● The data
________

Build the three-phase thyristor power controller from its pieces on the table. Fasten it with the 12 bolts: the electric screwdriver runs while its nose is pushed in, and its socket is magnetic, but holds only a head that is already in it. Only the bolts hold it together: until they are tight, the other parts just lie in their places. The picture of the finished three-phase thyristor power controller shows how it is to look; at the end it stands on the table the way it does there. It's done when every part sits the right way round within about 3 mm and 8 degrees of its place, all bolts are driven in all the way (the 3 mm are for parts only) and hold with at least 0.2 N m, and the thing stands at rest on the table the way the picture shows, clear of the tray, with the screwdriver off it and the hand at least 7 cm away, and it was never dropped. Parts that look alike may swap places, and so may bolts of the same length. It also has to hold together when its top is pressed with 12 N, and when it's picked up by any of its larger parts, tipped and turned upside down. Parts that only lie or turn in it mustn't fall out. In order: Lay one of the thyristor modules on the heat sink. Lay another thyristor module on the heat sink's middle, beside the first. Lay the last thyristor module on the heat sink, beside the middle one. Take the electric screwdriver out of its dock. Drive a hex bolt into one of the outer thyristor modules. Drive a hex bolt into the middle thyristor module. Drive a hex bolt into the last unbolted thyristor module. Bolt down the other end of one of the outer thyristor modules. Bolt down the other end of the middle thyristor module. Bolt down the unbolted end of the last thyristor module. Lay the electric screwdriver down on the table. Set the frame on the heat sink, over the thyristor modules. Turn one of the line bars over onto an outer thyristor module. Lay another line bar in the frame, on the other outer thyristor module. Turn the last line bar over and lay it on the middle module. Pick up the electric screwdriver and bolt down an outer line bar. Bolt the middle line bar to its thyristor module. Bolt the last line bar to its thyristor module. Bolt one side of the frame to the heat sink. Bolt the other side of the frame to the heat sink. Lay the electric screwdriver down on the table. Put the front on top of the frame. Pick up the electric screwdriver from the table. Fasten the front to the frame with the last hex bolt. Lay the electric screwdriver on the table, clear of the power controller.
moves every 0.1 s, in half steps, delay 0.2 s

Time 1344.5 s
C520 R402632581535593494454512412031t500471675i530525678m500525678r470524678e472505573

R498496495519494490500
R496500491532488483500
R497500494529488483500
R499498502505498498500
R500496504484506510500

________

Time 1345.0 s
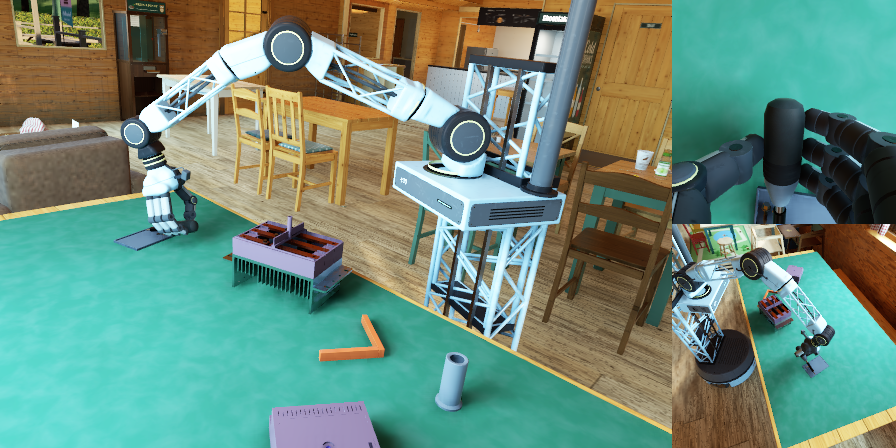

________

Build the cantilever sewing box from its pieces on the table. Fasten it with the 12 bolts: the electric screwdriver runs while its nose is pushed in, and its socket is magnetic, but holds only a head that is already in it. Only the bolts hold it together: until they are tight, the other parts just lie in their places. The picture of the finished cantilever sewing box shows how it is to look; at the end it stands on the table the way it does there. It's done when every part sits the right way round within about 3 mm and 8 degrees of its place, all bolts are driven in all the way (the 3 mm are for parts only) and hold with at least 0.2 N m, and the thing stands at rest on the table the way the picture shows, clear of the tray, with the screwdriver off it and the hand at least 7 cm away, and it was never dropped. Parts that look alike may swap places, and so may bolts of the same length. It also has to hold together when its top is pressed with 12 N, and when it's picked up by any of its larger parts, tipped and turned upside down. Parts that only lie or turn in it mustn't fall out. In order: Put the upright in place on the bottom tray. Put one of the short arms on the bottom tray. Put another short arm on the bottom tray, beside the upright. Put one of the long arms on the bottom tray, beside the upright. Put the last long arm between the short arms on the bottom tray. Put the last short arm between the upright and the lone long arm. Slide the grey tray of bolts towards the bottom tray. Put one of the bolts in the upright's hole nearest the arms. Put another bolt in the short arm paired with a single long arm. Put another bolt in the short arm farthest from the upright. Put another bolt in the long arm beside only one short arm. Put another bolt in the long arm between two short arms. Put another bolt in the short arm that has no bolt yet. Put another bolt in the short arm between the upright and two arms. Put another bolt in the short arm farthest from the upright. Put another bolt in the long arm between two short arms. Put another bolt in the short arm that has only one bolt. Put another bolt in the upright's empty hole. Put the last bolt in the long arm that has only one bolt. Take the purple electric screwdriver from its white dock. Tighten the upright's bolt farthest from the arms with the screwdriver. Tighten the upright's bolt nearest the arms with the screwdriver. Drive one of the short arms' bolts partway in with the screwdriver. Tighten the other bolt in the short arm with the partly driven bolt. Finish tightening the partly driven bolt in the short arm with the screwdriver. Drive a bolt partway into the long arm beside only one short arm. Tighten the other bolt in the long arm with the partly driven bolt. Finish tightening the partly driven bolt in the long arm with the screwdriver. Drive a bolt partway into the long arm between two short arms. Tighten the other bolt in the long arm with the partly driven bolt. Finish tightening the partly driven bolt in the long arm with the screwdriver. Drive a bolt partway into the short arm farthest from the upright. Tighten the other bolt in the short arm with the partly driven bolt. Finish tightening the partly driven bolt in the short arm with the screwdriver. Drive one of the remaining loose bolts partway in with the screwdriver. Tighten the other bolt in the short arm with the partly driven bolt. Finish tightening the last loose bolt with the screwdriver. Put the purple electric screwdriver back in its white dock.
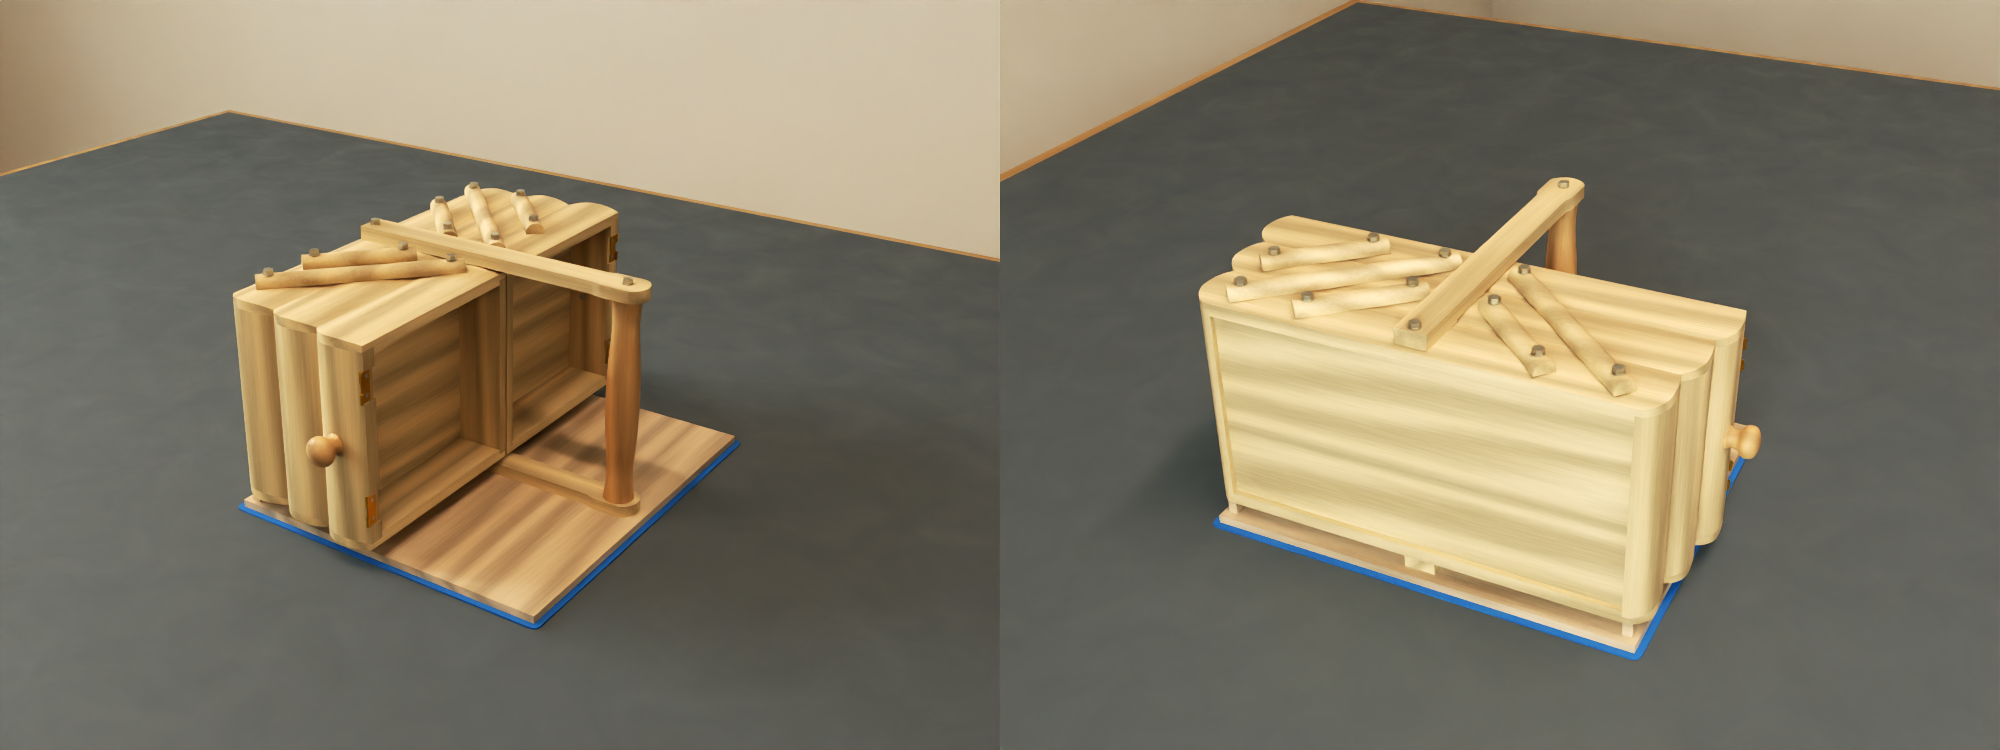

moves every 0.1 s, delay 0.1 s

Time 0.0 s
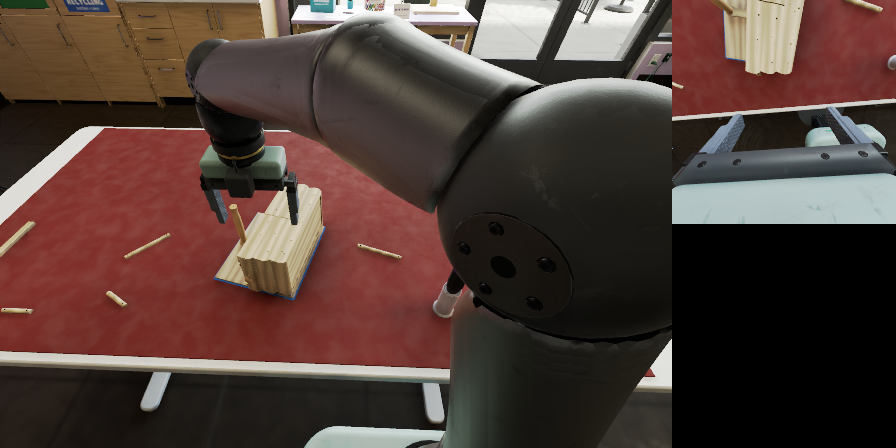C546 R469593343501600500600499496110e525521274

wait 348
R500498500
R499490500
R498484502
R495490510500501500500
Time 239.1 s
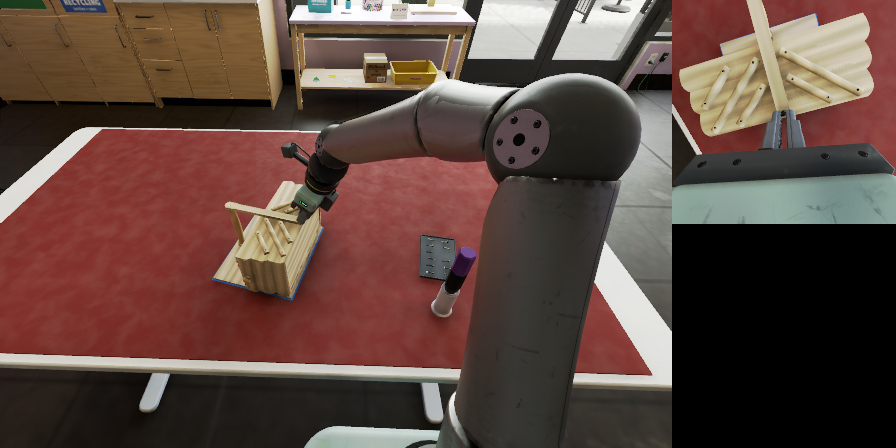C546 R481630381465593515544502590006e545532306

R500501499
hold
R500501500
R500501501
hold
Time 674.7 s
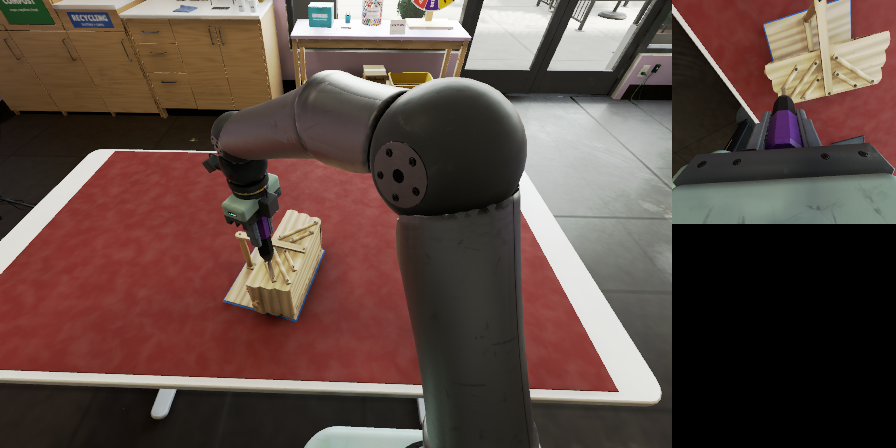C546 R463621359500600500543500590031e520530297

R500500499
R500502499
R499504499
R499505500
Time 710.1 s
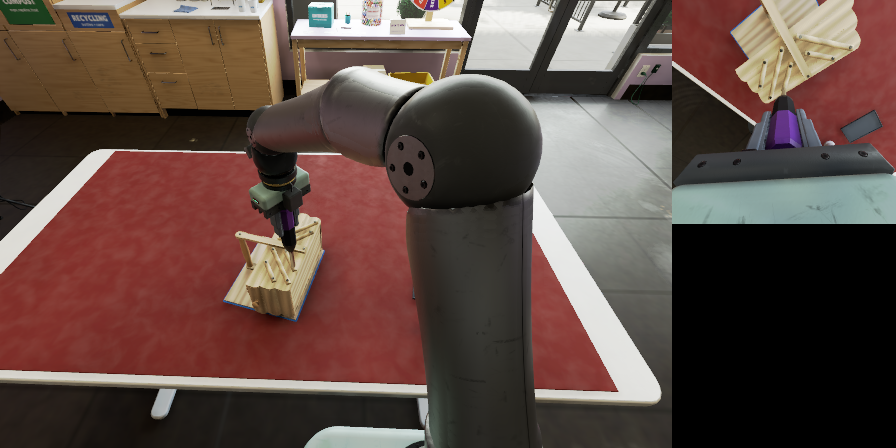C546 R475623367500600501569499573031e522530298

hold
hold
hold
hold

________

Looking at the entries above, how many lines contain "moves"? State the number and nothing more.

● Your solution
2